Melalui surat ini saya mengundang Saudari untuk mengikuti seleksi wawancara bertempat di gedung utama FARMACO CORP.
Diharapkan tiba tepat waktu. Terima kasih atas perhatiannya.

Hormat saya,

Ferry Santoso
CHIEF HRD FARMACO CORP.

Fior bergegas turun dari kamar, menyusuri tangga sambil menari riang dan menemukan sosok yang dicari sedang berada di dapur.

"Mami. Fior dipanggil wawancara di FARMACO. Perusahaan yang Fior idamkan itu, Mi." Dengan riang Ia duduk dan menumpukan tangannya di atas meja dapur, mirip anak anjing manis yang menunggu diberi makan.

"Kamu itu, nanti juga ditolak nangis. Sudah berapa kali panggilan kan." Ucap Mami sekilas menoleh pada Fior tersenyum lembut.

Bibir Fior menekuk tidak setuju. "Kali ini harus lulus, Mi. Soalnya kantor ini juga dekat sama rumah kita, terus ada gebetan Fior yang kerja disana. Bahagianya..." Ucap Fior tersenyum lebar penuh semangat.

"Tes nya kapan, Kak?"

"Pagi ini, Mi. Doain ya."

"Kamu sarapan dulu ya."

"Siap...!"

********************

Fior tidak mengira akan menghadapi CEO Farmaco pada wawancaranya hari ini. Sebelumnya Ia sudah mengetahui tentang Macan Farmaco dari rumor yang beredar, tapi tekadnya sudah bulat. Franco Dimas William, pemilik Farmaco Corp tengah duduk di balik meja dengan setelan jas berwarna gelap. Tidak ada kacamata yang menghias wajah, tidak ada senyuman, bola mata itu tajam dibawah garis alis yang tebal dan hitam.

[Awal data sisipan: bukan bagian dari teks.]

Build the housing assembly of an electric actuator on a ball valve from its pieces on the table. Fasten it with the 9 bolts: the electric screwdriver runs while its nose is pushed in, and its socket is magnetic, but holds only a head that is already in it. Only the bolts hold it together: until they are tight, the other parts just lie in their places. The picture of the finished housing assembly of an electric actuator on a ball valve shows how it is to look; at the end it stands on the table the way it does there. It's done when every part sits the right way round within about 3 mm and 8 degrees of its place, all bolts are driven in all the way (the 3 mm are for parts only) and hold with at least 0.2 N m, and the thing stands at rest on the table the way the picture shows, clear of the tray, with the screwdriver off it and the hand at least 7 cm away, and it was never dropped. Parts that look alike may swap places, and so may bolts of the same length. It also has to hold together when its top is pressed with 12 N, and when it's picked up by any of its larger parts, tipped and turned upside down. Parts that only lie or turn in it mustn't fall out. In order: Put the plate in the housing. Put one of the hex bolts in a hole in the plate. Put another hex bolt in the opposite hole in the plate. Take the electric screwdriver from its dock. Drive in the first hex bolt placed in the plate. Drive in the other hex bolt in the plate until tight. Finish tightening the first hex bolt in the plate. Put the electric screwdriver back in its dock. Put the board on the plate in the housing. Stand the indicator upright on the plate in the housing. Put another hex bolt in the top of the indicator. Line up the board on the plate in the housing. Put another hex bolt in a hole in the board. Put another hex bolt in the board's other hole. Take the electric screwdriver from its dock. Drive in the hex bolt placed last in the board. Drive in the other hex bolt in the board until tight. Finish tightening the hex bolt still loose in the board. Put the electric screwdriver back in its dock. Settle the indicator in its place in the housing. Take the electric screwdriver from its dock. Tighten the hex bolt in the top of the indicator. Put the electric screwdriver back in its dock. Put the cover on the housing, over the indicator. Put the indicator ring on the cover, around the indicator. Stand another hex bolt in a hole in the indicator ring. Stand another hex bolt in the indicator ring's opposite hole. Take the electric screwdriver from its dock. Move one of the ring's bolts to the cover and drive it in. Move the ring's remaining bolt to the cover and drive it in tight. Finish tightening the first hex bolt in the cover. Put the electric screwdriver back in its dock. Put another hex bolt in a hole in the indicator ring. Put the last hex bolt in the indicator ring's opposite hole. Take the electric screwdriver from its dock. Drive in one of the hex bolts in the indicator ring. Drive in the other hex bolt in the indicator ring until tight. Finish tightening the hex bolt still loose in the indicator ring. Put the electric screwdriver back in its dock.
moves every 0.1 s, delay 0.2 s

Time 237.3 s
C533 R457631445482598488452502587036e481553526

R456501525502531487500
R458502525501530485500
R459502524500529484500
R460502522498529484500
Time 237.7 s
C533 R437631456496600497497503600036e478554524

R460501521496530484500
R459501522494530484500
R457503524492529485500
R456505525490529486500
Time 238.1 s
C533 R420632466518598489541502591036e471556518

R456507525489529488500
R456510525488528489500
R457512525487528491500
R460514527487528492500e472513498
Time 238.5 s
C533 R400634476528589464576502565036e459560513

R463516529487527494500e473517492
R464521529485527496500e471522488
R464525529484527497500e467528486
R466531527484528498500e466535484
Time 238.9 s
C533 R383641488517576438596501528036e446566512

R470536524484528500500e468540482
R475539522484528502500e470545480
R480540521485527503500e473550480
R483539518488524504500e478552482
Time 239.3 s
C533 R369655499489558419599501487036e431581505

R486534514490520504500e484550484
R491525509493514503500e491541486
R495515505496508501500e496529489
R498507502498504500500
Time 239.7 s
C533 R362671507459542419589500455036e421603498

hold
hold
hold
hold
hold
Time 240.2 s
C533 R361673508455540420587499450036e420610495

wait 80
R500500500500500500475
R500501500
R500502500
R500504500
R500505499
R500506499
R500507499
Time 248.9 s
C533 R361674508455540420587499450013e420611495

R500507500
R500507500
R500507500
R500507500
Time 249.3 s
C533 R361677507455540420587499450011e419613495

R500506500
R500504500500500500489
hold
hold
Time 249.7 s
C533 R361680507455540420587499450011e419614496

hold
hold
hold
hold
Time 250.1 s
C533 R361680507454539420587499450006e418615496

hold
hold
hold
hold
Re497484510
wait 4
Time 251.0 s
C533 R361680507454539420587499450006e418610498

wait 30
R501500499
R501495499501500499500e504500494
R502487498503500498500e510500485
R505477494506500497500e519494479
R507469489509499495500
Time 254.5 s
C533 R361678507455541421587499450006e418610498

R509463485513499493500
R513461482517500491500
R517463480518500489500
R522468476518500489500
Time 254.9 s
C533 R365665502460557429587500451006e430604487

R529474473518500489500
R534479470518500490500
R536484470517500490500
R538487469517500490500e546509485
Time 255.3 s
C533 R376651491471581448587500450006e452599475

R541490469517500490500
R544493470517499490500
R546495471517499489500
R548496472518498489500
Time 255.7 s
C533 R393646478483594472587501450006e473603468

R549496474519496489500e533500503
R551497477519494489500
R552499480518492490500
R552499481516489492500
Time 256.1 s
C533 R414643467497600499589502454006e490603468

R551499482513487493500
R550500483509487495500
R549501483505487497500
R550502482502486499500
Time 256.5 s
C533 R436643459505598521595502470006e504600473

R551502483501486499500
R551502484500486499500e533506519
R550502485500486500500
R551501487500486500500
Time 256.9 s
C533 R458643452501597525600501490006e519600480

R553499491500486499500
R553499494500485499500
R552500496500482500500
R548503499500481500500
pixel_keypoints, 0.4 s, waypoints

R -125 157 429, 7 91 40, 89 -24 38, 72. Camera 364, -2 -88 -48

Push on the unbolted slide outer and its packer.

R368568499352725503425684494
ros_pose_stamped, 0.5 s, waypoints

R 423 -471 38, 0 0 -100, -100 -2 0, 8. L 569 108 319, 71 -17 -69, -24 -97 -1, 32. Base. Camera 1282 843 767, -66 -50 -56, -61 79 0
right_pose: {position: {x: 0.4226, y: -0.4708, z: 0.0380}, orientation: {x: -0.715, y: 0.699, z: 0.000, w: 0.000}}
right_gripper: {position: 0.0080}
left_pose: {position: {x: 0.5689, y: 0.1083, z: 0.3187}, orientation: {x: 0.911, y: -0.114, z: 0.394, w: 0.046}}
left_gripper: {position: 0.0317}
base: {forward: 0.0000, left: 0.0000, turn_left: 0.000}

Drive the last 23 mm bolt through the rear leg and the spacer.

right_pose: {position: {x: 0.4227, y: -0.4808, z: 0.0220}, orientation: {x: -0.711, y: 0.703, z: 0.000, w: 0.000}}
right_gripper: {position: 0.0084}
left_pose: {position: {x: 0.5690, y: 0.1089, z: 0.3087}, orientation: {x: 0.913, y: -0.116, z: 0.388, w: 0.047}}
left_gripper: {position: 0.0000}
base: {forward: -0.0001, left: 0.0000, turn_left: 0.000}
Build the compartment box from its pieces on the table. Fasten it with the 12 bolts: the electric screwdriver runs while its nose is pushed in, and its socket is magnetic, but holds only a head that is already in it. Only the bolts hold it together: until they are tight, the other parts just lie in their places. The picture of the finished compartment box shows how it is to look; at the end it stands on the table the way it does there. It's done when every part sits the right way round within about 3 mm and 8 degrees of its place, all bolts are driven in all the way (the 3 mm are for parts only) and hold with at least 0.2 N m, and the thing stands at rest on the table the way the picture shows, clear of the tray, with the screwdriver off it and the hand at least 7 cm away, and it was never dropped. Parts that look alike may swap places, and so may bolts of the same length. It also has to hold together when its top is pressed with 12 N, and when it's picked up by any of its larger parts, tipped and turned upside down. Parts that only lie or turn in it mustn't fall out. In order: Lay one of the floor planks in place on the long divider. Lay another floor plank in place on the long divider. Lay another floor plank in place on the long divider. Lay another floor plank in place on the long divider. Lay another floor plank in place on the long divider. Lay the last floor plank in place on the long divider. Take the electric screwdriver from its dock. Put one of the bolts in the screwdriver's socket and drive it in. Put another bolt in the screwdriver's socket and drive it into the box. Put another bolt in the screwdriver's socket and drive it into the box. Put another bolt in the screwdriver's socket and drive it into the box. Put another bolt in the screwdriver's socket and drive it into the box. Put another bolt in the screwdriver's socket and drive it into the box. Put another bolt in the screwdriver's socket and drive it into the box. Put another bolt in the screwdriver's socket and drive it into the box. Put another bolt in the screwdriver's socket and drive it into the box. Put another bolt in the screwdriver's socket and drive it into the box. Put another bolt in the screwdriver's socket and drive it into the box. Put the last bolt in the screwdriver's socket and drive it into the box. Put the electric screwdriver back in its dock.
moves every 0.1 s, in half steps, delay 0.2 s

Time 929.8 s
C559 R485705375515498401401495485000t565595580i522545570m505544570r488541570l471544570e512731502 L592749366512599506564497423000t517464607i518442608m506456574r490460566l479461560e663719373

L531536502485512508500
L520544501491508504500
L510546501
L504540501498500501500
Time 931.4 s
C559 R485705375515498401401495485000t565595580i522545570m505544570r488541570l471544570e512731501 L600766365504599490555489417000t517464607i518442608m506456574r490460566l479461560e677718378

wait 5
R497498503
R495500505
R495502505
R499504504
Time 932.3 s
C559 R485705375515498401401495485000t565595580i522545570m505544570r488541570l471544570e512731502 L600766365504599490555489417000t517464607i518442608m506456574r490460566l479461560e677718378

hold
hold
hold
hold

Mata Fior menyusuri lengan berotot dan berakhir di jemari ramping panjang yang tengah memegang bolpoin. Kemudian lengan itu terangkat dan menggebrak meja hingga bolpoin nya terpelanting jauh ke lantai.

Fior menelan ludah dengan gugup. Ia mendengar pria itu berkata geram. "Sekretaris sialan. Pena kosong diletakkan di atas meja." Bunyi terdengar ketika tangan pria itu menarik telepon genggam dengan kasar. "Kau mau dipecat? Ke ruangan ku sekarang, bawa bolpoin."

Perangai itu, batin Fior. Demi apa, Fior? Semua demi bisa bekerja satu kantor dengan senior yang selama ini Ia suka.

Pintu dibuka dan seorang wanita muda masuk dengan wajah pucat. "Maaf, Pak. Saya lupa mengganti bolpoin Anda."

"Sudah berapa lama kau menjadi sekretaris?" Tanya Si Macan.

Suara wanita itu bergetar saking gugupnya. "Satu tahun, Pak."

"Kau mau pindah ke divisi lain?"

Wanita itu mengangguk cepat.

"Ajari anak magang ini, jika dia lulus kau boleh pergi ke divisi manapun yang kau mau."

Wanita itu lalu tersenyum puas seraya menatap Fior penuh harap.

"Tapi, Pak. Saya tidak melamar bagian sekretaris, saya membuat lamaran untuk divisi marketing."
Karena disanalah tujuan utama Fior. Farel Gunawan adalah ketua divisi tersebut, berada satu ruangan dengan Kak Farel adalah impian Fior selama ini.

Fior diserang dengan tatapan tajam penuh dominasi oleh Franco.
"Kau boleh pulang jika tidak setuju."

Jemari Fior memainkan liontin yang dikenakannya, refleks ketika Ia merasa bimbang. Tanpa disadari kancing paling atas kemejanya tersingkap menampakkan kulit mulusnya.

Franco memperhatikan gadis itu sejak pertama kali melangkahkan kaki ke dalam ruangan. Dengan lancang anak magang itu tidak menutup semua kancing kemeja dengan rapi, sengaja memamerkan tulang belikat dibalut kulit putihnya yang mulus. Mulanya Franco akan menempatkan pemagang itu di tempat asalnya, namun ketika rambut hitam diatas bahu itu bergoyang lembut dan aroma wangi semerbak mengganggu hidungnya, Franco berniat memerangkap gadis itu selamanya.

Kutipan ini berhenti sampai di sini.